Spend Money, Make Money: How much should I spend on marketing?
A playwright named Titus Maccius Plautus from the 200s–100s BC is credited with saying, “You have to spend money to make money.” We don’t know much about his life, except that he was one of the great Roman comic dramatists and a failed businessman. That doesn’t mean he was wrong, but he wasn’t exactly right.
To this day, entrepreneurs, business leaders, and, yes, especially marketers still use that adage to throw money at all kinds of things, as if spending alone is the solution to their problems. Yet, 82% of small businesses fail because of poor cash flow—often because firms are throwing good money after bad.
The important question isn’t really whether we need to spend money to make money. It’s about how we spend it. “How much money should I spend on marketing?” is the wrong first question. It should instead be: “How should I spend money on marketing?”

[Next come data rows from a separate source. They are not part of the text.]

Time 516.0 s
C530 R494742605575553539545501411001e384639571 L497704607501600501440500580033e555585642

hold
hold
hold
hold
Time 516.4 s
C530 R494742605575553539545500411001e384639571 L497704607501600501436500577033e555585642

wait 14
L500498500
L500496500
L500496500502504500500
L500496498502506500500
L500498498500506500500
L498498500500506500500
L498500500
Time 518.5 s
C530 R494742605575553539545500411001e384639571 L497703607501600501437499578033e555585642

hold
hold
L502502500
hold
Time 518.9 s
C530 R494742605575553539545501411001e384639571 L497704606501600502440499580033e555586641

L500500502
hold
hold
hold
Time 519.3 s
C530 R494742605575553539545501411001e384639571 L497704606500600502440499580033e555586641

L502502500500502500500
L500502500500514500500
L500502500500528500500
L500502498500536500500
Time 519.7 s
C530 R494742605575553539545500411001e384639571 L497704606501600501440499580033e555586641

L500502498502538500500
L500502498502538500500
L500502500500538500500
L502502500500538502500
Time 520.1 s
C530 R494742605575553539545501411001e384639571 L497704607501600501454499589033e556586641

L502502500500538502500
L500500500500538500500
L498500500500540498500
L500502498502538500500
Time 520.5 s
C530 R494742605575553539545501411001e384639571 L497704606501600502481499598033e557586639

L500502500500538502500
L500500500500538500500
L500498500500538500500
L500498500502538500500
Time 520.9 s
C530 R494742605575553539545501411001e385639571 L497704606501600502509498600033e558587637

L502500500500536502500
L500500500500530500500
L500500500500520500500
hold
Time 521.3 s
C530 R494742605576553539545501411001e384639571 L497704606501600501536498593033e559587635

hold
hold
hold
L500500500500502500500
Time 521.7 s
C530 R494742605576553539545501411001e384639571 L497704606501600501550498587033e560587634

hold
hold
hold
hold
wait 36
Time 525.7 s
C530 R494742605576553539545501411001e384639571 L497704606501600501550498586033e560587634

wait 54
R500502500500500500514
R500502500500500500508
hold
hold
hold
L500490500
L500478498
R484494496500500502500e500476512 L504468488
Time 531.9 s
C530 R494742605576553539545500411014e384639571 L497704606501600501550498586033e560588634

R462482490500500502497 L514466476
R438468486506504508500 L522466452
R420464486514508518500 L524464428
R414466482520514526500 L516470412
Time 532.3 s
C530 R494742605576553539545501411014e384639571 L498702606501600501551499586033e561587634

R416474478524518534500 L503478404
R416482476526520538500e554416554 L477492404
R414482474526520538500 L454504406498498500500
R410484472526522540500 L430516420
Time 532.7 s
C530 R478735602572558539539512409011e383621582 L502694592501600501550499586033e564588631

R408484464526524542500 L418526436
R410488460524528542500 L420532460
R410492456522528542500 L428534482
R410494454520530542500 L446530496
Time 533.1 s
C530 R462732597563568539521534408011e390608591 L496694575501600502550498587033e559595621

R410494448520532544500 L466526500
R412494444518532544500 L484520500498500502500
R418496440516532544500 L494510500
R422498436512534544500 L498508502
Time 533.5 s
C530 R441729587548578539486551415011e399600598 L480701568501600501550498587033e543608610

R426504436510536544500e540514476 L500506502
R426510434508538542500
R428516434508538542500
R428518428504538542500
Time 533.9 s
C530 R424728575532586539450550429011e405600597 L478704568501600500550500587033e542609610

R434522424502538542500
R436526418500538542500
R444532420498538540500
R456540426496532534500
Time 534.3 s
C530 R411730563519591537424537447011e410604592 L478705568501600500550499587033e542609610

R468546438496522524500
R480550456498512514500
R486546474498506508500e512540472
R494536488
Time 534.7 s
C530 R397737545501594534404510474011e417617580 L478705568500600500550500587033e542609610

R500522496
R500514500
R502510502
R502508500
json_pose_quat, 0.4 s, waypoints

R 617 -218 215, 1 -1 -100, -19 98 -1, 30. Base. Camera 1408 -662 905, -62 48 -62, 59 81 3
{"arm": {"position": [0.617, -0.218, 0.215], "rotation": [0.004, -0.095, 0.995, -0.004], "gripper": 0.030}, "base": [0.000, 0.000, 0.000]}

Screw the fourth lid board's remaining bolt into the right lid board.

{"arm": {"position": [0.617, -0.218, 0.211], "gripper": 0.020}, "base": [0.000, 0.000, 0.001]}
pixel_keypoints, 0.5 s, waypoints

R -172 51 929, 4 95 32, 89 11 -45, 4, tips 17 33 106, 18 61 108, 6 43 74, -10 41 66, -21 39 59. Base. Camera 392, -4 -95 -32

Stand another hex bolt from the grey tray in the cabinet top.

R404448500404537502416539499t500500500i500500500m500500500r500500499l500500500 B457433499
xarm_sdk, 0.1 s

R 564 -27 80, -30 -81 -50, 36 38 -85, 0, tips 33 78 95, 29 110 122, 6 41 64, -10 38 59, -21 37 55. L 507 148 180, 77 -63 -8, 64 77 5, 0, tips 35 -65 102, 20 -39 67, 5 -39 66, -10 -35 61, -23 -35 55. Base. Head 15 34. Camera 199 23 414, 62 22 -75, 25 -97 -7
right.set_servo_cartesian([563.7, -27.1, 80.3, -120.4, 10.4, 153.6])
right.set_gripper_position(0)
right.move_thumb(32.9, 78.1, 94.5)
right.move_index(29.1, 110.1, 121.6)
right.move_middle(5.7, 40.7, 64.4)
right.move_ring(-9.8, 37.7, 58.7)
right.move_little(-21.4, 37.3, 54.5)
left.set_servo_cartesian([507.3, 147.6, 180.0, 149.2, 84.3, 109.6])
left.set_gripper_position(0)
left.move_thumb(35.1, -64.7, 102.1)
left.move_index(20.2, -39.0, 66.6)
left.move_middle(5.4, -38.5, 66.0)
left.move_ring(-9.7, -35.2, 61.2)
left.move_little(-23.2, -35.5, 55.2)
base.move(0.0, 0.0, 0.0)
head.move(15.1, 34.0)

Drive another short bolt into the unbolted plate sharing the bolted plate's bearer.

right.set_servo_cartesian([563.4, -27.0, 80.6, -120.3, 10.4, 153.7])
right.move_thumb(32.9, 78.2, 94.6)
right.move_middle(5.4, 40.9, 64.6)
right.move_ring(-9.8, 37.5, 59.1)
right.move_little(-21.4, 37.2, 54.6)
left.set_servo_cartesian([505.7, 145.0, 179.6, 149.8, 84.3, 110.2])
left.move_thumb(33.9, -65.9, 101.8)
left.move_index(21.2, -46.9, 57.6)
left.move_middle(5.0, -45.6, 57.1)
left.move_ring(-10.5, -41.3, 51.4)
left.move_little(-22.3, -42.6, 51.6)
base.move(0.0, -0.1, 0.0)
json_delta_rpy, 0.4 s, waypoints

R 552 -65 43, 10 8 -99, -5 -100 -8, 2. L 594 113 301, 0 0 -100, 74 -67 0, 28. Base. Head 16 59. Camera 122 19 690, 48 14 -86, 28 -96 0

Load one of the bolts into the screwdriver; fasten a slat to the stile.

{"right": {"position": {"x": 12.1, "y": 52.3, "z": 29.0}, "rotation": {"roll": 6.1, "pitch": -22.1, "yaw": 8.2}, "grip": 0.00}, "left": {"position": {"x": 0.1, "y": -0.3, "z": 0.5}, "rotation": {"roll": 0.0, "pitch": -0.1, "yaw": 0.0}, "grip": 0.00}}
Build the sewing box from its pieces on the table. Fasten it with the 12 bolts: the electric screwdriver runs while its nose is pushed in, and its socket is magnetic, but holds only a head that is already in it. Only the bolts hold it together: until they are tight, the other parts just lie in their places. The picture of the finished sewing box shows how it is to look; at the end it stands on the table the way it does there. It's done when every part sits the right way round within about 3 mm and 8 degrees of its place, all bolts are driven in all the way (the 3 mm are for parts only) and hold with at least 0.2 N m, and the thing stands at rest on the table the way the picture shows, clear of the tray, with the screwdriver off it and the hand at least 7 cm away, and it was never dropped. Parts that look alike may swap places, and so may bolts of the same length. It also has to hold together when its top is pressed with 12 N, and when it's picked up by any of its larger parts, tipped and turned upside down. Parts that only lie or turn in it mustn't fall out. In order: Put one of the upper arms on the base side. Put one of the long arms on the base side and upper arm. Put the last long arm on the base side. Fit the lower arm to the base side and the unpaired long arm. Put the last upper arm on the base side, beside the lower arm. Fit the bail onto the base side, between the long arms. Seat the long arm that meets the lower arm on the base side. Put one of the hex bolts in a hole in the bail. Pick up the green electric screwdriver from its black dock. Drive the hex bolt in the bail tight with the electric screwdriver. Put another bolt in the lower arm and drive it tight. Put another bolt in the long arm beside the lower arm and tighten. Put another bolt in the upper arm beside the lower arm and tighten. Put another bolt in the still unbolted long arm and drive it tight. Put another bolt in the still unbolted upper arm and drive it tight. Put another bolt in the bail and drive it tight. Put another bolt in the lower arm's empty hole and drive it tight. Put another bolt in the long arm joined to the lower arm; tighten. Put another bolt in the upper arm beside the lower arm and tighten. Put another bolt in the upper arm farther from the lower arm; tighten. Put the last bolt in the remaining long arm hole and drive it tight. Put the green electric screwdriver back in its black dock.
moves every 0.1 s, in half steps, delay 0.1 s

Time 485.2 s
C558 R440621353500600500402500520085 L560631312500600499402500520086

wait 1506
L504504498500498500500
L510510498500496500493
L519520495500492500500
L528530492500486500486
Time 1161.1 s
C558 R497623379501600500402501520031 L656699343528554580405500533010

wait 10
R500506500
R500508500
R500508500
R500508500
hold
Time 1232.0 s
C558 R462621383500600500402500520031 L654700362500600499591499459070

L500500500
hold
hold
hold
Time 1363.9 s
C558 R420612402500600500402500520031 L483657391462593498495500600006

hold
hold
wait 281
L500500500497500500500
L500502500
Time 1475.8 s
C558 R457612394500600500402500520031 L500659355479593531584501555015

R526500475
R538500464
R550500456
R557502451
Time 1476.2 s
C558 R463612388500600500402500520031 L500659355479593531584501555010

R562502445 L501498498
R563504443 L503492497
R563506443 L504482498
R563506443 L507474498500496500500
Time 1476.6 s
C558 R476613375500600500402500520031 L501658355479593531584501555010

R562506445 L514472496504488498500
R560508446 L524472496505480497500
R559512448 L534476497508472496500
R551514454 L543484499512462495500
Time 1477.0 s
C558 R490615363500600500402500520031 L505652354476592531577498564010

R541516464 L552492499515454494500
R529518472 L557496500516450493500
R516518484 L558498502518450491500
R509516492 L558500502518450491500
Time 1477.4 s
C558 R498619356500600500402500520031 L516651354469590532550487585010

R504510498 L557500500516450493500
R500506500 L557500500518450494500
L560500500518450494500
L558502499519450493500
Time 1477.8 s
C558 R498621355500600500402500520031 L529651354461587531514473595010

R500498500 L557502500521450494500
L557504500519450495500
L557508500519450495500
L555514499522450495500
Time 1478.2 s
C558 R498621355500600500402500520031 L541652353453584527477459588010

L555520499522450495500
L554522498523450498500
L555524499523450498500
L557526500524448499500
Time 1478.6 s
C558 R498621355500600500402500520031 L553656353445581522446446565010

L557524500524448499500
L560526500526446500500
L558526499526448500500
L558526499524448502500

For your business in general and your marketing in particular, spend money where it matters. If you’re struggling to figure out where that is, you’re not alone. We’ve put together this overview of where investments work best for industrial firms based on our experience helping several businesses get back on track.
In every case, we started with a roadmap.
Planning your marketing spend
There’s that other old chestnut, “Fail to plan, plan to fail.” (Ben Franklin, in case you were wondering.) We’ve seen the aftermath time and again, especially with newer companies. When you make an investment with no clear strategy, you’re planning to fail.
This is especially common with company websites. Over the years, we’ve been contacted by many firms that launched a new website, sat back, and waited…and waited…and waited for leads to come in. These companies didn’t establish lead-generation goals for the site or implement targeted tactics in nearly every case. They’d simply built an expensive digital brochure without an SEO strategy, data tracking, or conversion optimization.
Whether you’re launching a marketing initiative or investing in other business areas, building a roadmap is critical to ensure the money you spend will move the needle for your firm. The roadmap should have two main ingredients: a budget and a game plan.
- The budget aligns your growth targets with your revenue and expenses.
- The game plan acts like a GPS for your business decisions.
Not sure where to start with a roadmap? It’s one of our favorite things to do. Give us a shout to learn more.
There are all kinds of ways you can spend money to make money—if you establish specific goals and strategic priorities. Below are three areas where we’ve seen investments pay off for industrial B2B firms that are strategically spending.
The Three P’s of Planning Marketing Investment
There are three business areas where smart investments are most likely to drive growth: People, Products, and Perception. Aligning your spending with these three principles won’t guarantee fiscal responsibility or increased revenue, but it will help. A lot.
Invest in People
Businesses invest in their people every day. It’s called payroll. But investment in people doesn’t stop there. Comfortable, happy people are more sustainably productive than their uncomfortable, unhappy counterparts. That’s why money spent on talent retention and development is one of the best marketing investments you can make.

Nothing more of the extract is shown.